L'histoire :
Deux mois que les grues et les engins de chantiers sont arrivés. Deux mois que les premiers bâtiments sont tombés. Et puis, allez savoir pourquoi, tout s’est brusquement arrêté. Les ouvriers ont déserté l’immense chantier, on a mis de grandes palissades tout autour. Ensuite les vigiles sont arrivés. Du coup, l’ensemble ressemble à une île. Et au bord de cette « île », vit la petite Jacqueline, dit Jacquot, qui aide à tout faire dans l’hôtel de son papa. Pour l’instant, son papa est très malade. Certains disent même qu’il n’en a plus que pour quelques jours et que seules les piqûres quotidiennes de morphine le soulagent un peu. Alors Jacquot fait ce qu’elle peut pour aider Thomas qui s’occupe, en attendant, de l’établissement. Et puis, un matin, la voilà intriguée par l’arrivée d’un drôle de client qui porte un étui à violon. Le bonhomme réclame plat du jour et bouteille de champagne, ainsi qu’une chambre pour rester quelques jours en pension. En attendant la bouteille, il livre quelques mystérieuses confidences à Jacquot : il se nomme Guillaume Desnos et pense que quelqu’un ne tardera pas à le réclamer. Et si on le demande, Jacquot devra prévenir Desnos en soufflant de toutes ses forces dans un gros sifflet. Elle sera payée pour ça et devra siffler plus fort encore si celui qui le recherche est un boiteux avec une grosse tête ronde. Un homme, avec une vraie gueule de traître, qui claudique en s’appuyant sur une canne avec un pommeau d’argent...

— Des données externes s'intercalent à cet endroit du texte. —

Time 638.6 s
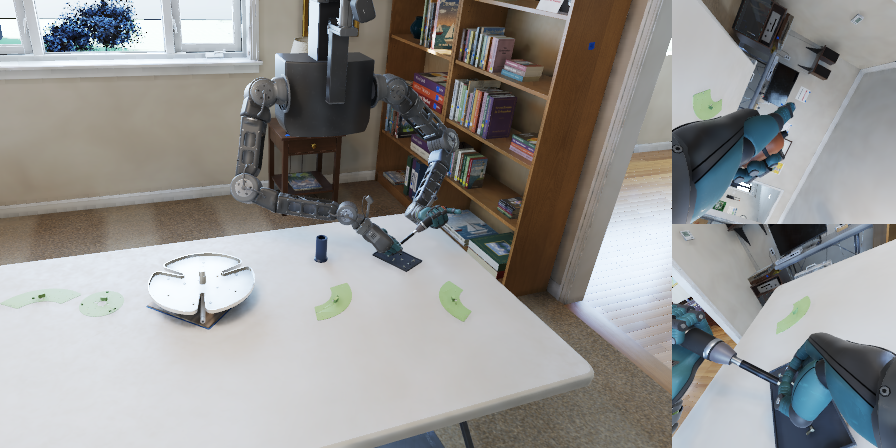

Ce qu'on en pense sur la planète BD :
Films, séries télévisées, dessins animés, livres jeunesses, bandes dessinées… L’œuvre phare de Robert Louis Stevenson a déjà fourni à notre gourmandise moult adaptations mettant en scène le périple du jeune Jim Hawkins pour une chasse au trésor avec ses pirates inquiétants et sa kyrielle de rebondissements. Cette fois, pourtant, Sylvain Venayre et Jean-Philippe Stassen se démarquent du lot en proposant une version du roman originel bluffante. Certes respectueuse à souhait, mais offrant un véritable et judicieux travail de réappropriation. Ici, donc, on garde le rythme, la structure, les personnages – en changeant avec malice sexe et patronyme – ou la trame principale (et sa morale) pour se jouer de nos connaissances du roman en plaçant l’histoire dans un contexte nouveau et contemporain. Jim cède alors sa place à Jacquot, petite black vivant dans un quartier désœuvré ; et Long John Silver la sienne à Petit Jean Dargent, un boiteux magouilleur et dangereux. La fameuse île est, quant à elle, un énorme chantier de réhabilitation immobilière. Et enfin, le trésor est constitué de mallettes contenant 200 millions d’euros, a priori pas bien propres. Ainsi le scénario superpose à l’intrigue originale une chronique sociale amère parfaitement à sa place dans l’exercice proposé. De même, en faisant des moments forts du roman (luttes, meurtres, rencontres inattendues, renversements imprévus…) des points d’encrage de leur adaptation, les auteurs tissent une intrigue une nouvelle fois captivante et aux velléités anxiogénes d’une redoutable efficacité. Au final, pris à part, ce « nouveau » récit se révèle être un excellent thriller, noir et violent. Une violence qui existait d’ailleurs chez Stevenson. Mais l’exotisme, l’esprit aventureux (bateaux, flibuste…), le charisme poupon du héros principal (c’est nettement moins le cas ici) nous l’avaient un peu fait oublier pour qu’on en fasse principalement un récit pour gamins, alors que… Bref, une vraie belle idée, intelligente, démontrant l’incroyable intemporalité et universalité du roman. Un projet en tout cas admirablement mis en images par la force expressive du graphisme de Jean-Philippe Stassen, capable avec évidence de porter chaque personnage vers son destin : plans multiples ; profondeurs des regards ; choix des mouvements ; justesse des couleurs distillent l’émotion avec brio.